You could always submit it to slashdot and get the peanut gallery's opinion
:-).

Peter.

[Alexander Turcic]

Btw, if you want to reach truecrypt.org (their nameserver is down), you can do the following:

You must add this line to your hostfile WINDOWS\system32\drivers\etc\hosts:

65.161.144.72 www.truecrypt.org

Then you can access the page. Unfortunately, the downloads are disabled right now since SecurStar's ridiculous claim.

[Alexander Turcic]

Quote:

Originally Posted by Morpheus

There is a mirror for TrueCrypt V1.0.

Note that supposedly V1.0a is already out; the mirror also doesn't include the source code.

Let's see how long it takes for Truecrypt.org to come back!
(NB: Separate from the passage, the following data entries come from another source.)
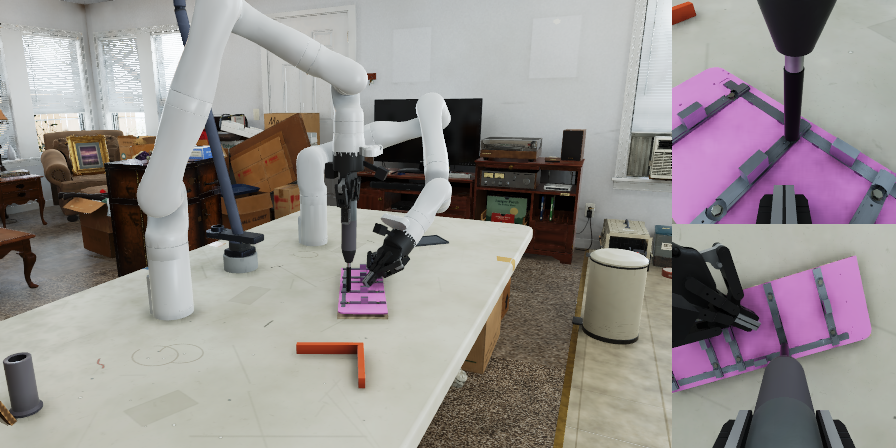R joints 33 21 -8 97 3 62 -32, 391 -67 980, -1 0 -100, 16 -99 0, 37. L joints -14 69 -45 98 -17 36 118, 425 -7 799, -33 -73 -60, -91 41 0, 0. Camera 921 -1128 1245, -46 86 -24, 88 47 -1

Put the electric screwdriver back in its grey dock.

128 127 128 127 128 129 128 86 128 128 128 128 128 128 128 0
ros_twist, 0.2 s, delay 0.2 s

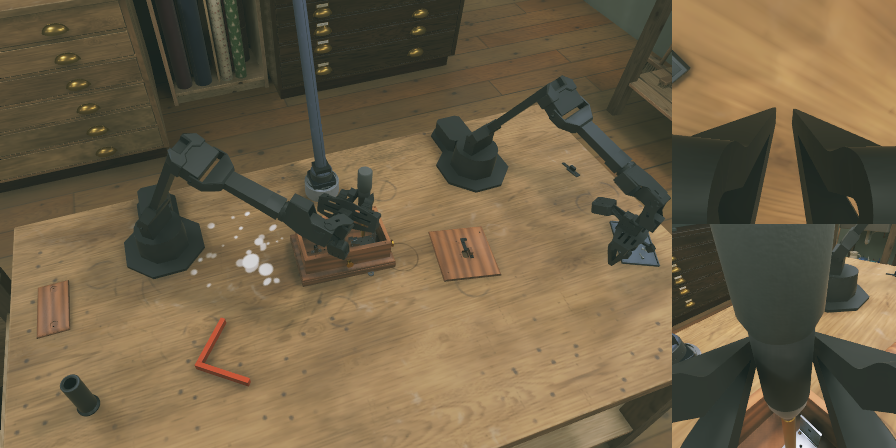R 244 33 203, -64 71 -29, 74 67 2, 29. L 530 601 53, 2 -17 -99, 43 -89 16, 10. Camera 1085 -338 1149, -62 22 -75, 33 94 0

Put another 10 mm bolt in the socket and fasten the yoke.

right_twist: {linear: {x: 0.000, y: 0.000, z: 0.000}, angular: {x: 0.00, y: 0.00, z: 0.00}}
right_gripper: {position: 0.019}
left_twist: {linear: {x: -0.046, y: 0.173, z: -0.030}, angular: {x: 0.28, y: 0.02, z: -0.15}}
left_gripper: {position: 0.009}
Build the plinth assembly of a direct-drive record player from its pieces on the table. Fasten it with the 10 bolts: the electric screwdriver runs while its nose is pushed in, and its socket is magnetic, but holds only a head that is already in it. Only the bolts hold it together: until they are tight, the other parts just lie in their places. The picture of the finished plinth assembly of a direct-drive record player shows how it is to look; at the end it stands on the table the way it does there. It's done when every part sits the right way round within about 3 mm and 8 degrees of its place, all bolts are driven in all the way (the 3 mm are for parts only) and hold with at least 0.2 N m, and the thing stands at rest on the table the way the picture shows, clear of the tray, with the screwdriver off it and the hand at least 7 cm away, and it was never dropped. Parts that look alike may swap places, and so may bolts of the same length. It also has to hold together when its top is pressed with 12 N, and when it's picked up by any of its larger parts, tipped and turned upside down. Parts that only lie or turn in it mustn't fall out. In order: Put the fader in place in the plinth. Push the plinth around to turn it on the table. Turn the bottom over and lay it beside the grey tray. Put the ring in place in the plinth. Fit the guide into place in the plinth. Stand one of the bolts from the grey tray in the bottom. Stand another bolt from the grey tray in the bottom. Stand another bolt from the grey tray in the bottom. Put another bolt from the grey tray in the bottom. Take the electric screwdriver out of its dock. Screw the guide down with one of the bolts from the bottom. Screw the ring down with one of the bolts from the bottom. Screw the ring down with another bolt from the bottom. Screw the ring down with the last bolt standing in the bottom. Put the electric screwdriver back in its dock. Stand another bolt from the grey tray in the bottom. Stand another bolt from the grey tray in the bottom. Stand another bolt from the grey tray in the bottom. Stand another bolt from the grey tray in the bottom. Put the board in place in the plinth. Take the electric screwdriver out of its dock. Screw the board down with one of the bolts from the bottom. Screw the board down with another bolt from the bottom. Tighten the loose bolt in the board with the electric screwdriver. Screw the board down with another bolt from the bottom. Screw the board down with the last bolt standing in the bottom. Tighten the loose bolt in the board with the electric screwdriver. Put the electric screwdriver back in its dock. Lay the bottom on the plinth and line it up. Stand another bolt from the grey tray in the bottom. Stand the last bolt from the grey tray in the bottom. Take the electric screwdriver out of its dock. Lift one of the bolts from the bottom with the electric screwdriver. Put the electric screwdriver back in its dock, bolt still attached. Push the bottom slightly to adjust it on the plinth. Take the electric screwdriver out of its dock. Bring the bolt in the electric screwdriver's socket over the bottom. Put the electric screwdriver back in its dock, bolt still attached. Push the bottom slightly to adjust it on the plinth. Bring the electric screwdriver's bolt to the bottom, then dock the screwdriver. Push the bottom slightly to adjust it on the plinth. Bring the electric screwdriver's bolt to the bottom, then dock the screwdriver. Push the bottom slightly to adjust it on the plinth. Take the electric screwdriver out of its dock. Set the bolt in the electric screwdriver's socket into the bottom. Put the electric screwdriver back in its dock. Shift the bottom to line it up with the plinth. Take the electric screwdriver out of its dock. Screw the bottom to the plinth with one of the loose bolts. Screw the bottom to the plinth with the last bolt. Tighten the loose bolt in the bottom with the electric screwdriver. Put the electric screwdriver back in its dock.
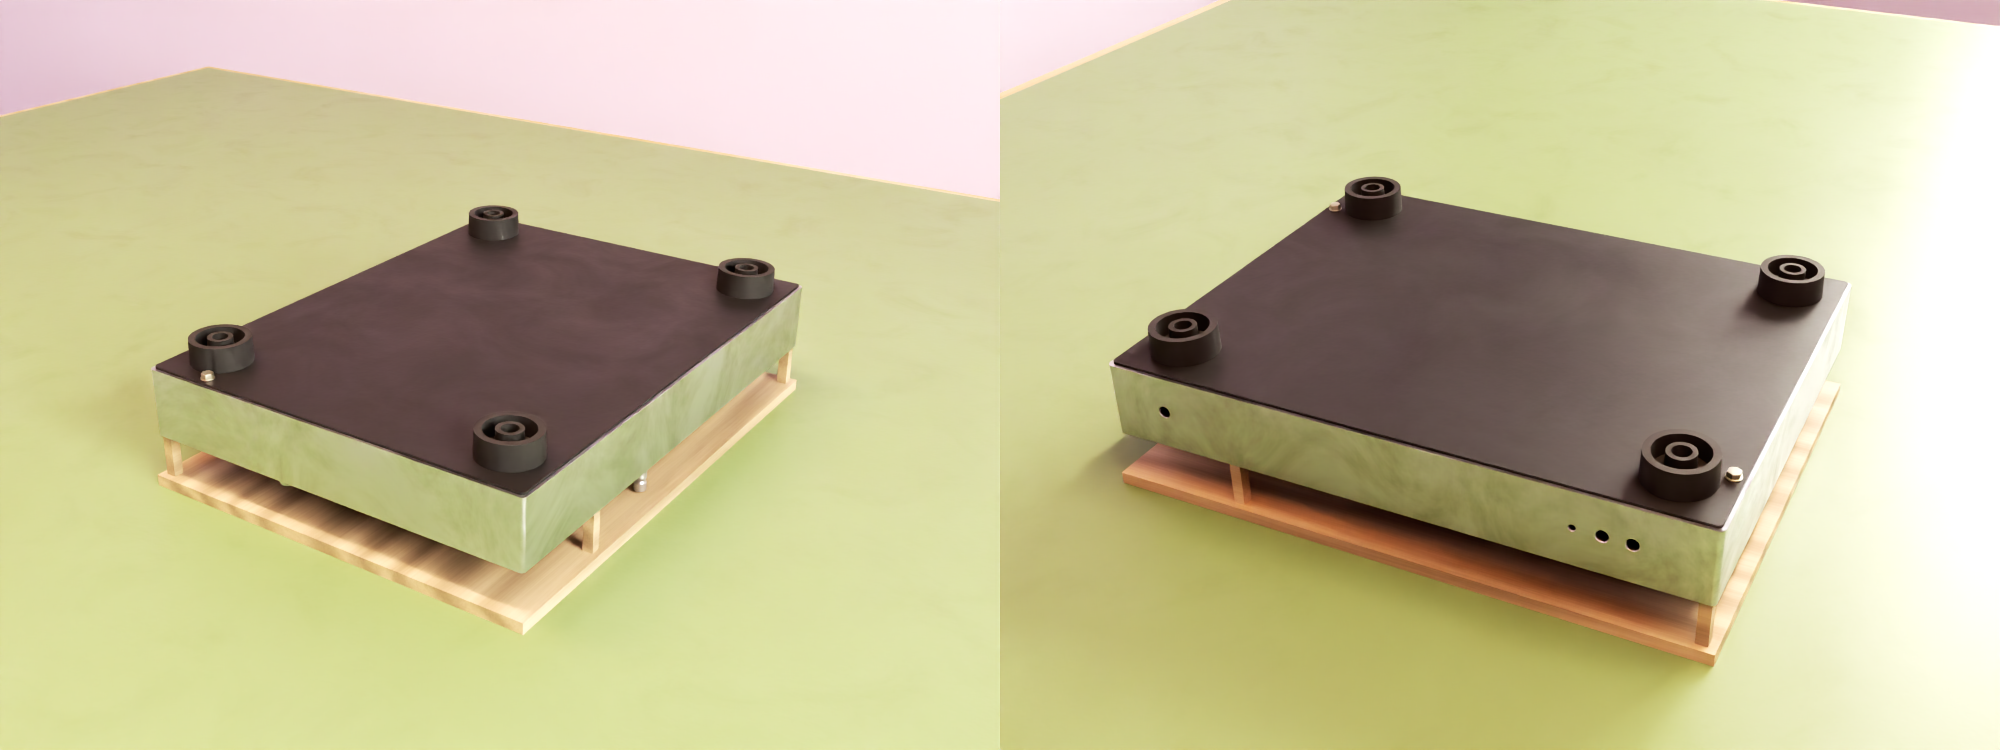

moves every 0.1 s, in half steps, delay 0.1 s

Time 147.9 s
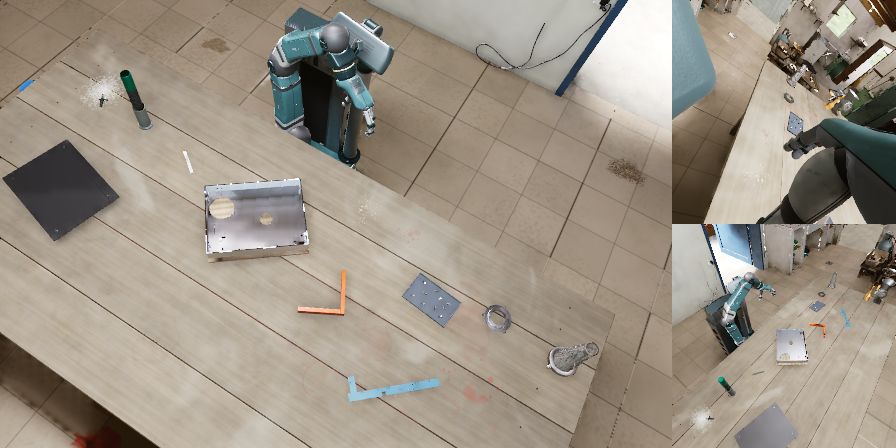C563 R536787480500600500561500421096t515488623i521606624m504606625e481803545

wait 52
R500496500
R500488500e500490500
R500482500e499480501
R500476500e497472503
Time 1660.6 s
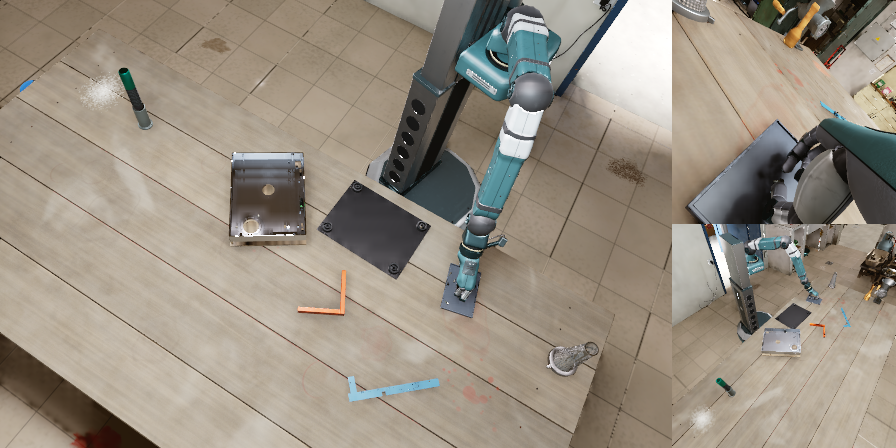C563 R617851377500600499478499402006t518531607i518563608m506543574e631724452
V1.0a is essentially the same as V1.0, however without Windows 9x/ME support. They removed the portions of the Windows 9x/ME driver source code by Aman, at his request (Aman = Shaun Hollingworth, creator of Scramdisk and employed at SecurStar).
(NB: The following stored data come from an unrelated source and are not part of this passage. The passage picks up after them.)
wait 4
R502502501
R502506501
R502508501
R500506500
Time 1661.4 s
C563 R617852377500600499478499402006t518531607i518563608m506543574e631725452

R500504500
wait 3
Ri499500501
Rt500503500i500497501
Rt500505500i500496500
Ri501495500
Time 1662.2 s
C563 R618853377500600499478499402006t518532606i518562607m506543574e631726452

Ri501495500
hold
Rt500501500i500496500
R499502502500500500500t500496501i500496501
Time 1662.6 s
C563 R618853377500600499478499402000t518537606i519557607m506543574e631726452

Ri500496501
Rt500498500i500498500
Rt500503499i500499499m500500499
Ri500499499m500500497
Also note that you should be careful when you download Truecrypt from a mirror (especially in the case of the binary distribution). It could always contain a worm or virus.

[sas]

Quote:

Originally Posted by Alexander

Open-source itself might not be the guarantee for an backdoor-/bug-free application - but it is definitely the prerequisite!

Totally agree. This is what I was trying to say

Morpheus, thank you for the link.

Quote:

Originally Posted by Alexander

Also note that you should be careful when you download Truecrypt from a mirror (especially in the case of the binary distribution). It could always contain a worm or virus.

How can you stamp / verify it? PGP keys? Certificates?